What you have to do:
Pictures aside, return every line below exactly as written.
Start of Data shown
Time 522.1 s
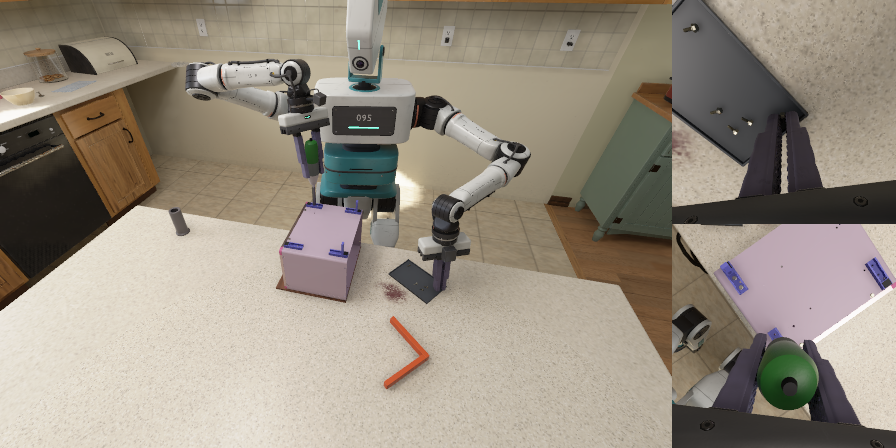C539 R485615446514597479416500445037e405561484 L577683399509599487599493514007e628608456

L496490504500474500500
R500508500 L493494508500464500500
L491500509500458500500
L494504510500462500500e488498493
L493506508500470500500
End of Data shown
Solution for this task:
Time 522.1 s
C539 R485615446514597479416500445037e405561484 L577683399509599487599493514007e628608456

L496490504500474500500
R500508500 L493494508500464500500
L491500509500458500500
L494504510500462500500e488498493
L493506508500470500500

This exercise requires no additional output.